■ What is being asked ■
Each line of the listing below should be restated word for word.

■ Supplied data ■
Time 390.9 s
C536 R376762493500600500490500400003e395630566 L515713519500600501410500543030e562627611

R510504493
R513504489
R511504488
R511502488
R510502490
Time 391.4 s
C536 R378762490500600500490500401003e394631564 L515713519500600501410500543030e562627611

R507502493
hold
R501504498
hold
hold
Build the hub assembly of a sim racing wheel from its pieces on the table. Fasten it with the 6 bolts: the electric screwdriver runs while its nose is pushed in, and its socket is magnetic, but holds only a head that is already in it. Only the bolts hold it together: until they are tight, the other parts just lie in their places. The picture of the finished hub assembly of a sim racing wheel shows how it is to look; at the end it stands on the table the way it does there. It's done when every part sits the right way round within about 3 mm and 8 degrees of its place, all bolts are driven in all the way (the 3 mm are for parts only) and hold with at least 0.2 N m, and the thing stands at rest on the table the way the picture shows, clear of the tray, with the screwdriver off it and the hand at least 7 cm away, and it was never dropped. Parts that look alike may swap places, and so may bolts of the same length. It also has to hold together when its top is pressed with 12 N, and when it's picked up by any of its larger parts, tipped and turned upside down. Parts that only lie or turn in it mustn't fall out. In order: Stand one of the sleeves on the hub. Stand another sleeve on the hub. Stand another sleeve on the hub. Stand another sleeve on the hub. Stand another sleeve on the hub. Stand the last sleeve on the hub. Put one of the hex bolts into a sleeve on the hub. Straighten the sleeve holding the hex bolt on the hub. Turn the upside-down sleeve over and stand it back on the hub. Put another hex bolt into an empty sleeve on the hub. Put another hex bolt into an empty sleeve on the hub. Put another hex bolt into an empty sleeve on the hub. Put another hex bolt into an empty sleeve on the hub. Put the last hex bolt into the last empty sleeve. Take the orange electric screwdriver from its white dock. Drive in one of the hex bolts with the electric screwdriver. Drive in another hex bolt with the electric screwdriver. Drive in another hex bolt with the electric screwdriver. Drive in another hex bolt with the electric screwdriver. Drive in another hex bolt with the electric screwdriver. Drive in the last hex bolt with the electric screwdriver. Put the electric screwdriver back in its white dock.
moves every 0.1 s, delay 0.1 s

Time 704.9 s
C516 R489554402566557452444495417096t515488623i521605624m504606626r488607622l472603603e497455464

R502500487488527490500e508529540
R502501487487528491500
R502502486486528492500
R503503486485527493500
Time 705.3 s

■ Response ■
Time 390.9 s
C536 R376762493500600500490500400003e395630566 L515713519500600501410500543030e562627611

R510504493
R513504489
R511504488
R511502488
R510502490
Time 391.4 s
C536 R378762490500600500490500401003e394631564 L515713519500600501410500543030e562627611

R507502493
hold
R501504498
hold
hold
Build the hub assembly of a sim racing wheel from its pieces on the table. Fasten it with the 6 bolts: the electric screwdriver runs while its nose is pushed in, and its socket is magnetic, but holds only a head that is already in it. Only the bolts hold it together: until they are tight, the other parts just lie in their places. The picture of the finished hub assembly of a sim racing wheel shows how it is to look; at the end it stands on the table the way it does there. It's done when every part sits the right way round within about 3 mm and 8 degrees of its place, all bolts are driven in all the way (the 3 mm are for parts only) and hold with at least 0.2 N m, and the thing stands at rest on the table the way the picture shows, clear of the tray, with the screwdriver off it and the hand at least 7 cm away, and it was never dropped. Parts that look alike may swap places, and so may bolts of the same length. It also has to hold together when its top is pressed with 12 N, and when it's picked up by any of its larger parts, tipped and turned upside down. Parts that only lie or turn in it mustn't fall out. In order: Stand one of the sleeves on the hub. Stand another sleeve on the hub. Stand another sleeve on the hub. Stand another sleeve on the hub. Stand another sleeve on the hub. Stand the last sleeve on the hub. Put one of the hex bolts into a sleeve on the hub. Straighten the sleeve holding the hex bolt on the hub. Turn the upside-down sleeve over and stand it back on the hub. Put another hex bolt into an empty sleeve on the hub. Put another hex bolt into an empty sleeve on the hub. Put another hex bolt into an empty sleeve on the hub. Put another hex bolt into an empty sleeve on the hub. Put the last hex bolt into the last empty sleeve. Take the orange electric screwdriver from its white dock. Drive in one of the hex bolts with the electric screwdriver. Drive in another hex bolt with the electric screwdriver. Drive in another hex bolt with the electric screwdriver. Drive in another hex bolt with the electric screwdriver. Drive in another hex bolt with the electric screwdriver. Drive in the last hex bolt with the electric screwdriver. Put the electric screwdriver back in its white dock.
moves every 0.1 s, delay 0.1 s

Time 704.9 s
C516 R489554402566557452444495417096t515488623i521605624m504606626r488607622l472603603e497455464

R502500487488527490500e508529540
R502501487487528491500
R502502486486528492500
R503503486485527493500
Time 705.3 s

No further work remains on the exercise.